Corporate governance is concerned with the relationships between shareholders, the board of directors and the management. Here are some explanations.
Corporate governance refers to all the principles and regulations applied in order to manage, verify and monitor the structures and behavior of senior managers.
In Switzerland, the “Swiss code of good practice for corporate governance”, a guide published by the federation of Swiss companies, EconomieSuisse, and the corporate governance directives of the Swiss stock exchange, Six Swiss Exchange, are by far the most widely used.
The central theme in corporate governance is the relationships between shareholders as owners of the company, the board of directors and the management. The legal obligations of the board of directors form the basis, even though the demands on the board of directors (applying also to SMEs) have become increasingly complex and detailed.
Corporate governance involves much more than simple compliance with legal conditions. It is also useful for medium-sized companies to follow corporate governance principles.
The main criteria:
The board of directors
The operational and strategic departments should be separate and independent members should be included.
The position of shareholders should be enhanced in relation to the management and the board of directors.

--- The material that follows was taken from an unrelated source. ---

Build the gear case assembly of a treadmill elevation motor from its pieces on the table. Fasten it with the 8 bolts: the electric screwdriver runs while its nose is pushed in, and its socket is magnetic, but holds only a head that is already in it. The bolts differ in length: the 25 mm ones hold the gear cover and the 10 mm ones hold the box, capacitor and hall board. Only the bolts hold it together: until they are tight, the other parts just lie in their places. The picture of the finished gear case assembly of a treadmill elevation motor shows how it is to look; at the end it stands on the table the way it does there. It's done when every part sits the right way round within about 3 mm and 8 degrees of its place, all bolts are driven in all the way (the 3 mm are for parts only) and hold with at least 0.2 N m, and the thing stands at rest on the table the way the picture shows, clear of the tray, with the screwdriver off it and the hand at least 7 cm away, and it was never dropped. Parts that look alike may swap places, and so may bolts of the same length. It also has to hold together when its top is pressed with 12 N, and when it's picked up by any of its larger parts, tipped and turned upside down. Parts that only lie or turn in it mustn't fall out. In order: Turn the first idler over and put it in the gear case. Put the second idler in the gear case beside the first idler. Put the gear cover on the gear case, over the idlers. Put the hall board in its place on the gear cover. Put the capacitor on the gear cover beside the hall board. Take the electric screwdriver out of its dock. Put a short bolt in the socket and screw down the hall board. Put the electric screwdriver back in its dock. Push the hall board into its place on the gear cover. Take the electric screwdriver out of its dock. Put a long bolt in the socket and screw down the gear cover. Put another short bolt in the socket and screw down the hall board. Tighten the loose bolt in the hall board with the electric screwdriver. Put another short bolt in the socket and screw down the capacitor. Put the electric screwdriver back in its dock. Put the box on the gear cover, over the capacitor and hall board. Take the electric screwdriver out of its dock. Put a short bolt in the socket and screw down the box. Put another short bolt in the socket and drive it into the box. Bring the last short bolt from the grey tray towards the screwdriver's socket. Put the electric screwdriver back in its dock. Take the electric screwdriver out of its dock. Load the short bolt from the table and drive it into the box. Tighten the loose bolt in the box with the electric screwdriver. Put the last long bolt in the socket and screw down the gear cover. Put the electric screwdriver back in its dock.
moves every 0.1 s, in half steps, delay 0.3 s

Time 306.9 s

The board of directors must be informed in good time of any situations indicating a financial crisis. Institutional investors need to fulfill their control and monitoring duties more actively. External investors need to be better informed. This will also improve the company’s evaluation by rating agencies.
The auditor must be completely independent of the board of directors.
The advantages of corporate governance are clear: effective company management (e.g. in terms of succession planning), minimal risk of liability proceedings against the board of directors and better financing possibilities thanks to transparency and control.